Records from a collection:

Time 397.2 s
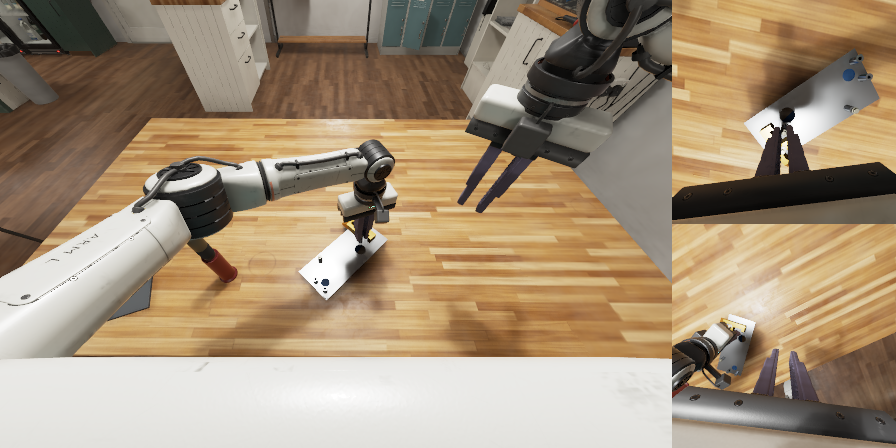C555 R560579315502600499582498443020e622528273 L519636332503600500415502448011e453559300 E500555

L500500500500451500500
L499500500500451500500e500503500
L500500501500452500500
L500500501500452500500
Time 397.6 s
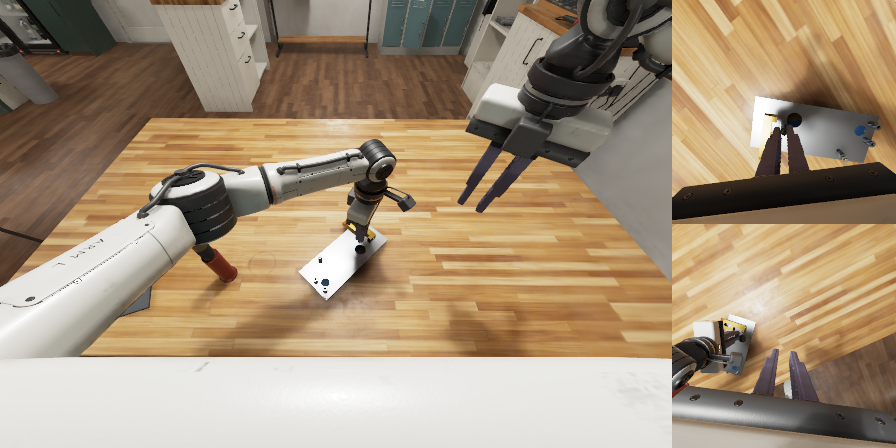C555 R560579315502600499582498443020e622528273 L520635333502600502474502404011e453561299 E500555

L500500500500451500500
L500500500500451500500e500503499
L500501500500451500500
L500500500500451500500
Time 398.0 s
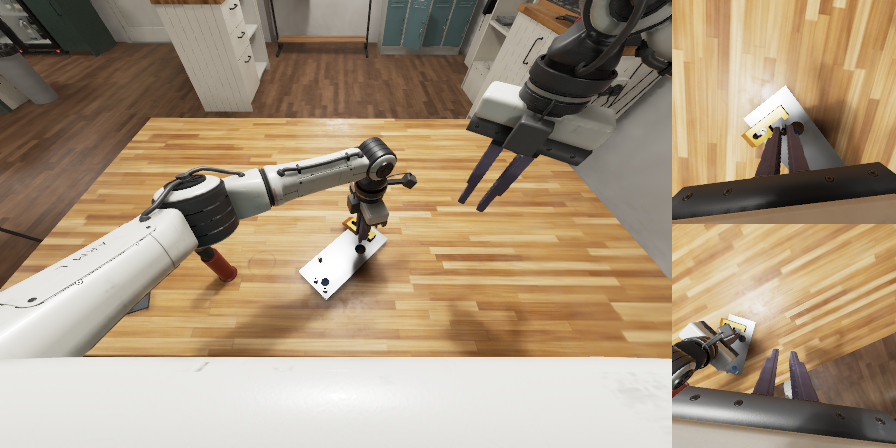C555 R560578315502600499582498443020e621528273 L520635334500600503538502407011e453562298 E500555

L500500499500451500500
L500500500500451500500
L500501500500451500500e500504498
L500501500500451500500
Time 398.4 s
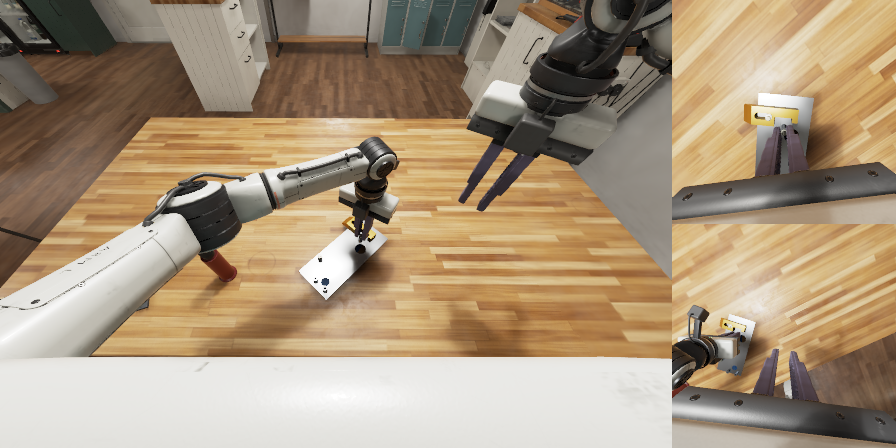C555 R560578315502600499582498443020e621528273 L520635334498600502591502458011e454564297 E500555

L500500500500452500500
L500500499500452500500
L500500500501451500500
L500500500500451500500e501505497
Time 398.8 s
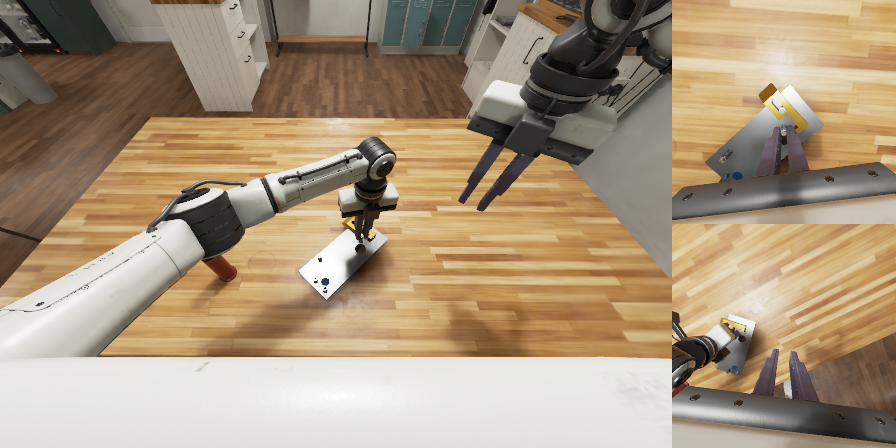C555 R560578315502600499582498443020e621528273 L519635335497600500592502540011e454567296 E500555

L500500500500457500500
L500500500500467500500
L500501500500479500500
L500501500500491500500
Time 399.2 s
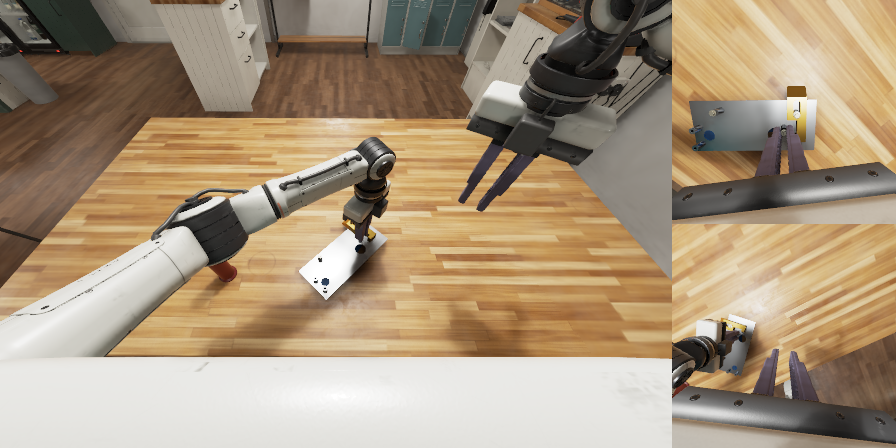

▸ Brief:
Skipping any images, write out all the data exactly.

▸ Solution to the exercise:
Time 397.2 s
C555 R560579315502600499582498443020e622528273 L519636332503600500415502448011e453559300 E500555

L500500500500451500500
L499500500500451500500e500503500
L500500501500452500500
L500500501500452500500
Time 397.6 s
C555 R560579315502600499582498443020e622528273 L520635333502600502474502404011e453561299 E500555

L500500500500451500500
L500500500500451500500e500503499
L500501500500451500500
L500500500500451500500
Time 398.0 s
C555 R560578315502600499582498443020e621528273 L520635334500600503538502407011e453562298 E500555

L500500499500451500500
L500500500500451500500
L500501500500451500500e500504498
L500501500500451500500
Time 398.4 s
C555 R560578315502600499582498443020e621528273 L520635334498600502591502458011e454564297 E500555

L500500500500452500500
L500500499500452500500
L500500500501451500500
L500500500500451500500e501505497
Time 398.8 s
C555 R560578315502600499582498443020e621528273 L519635335497600500592502540011e454567296 E500555

L500500500500457500500
L500500500500467500500
L500501500500479500500
L500501500500491500500
Time 399.2 s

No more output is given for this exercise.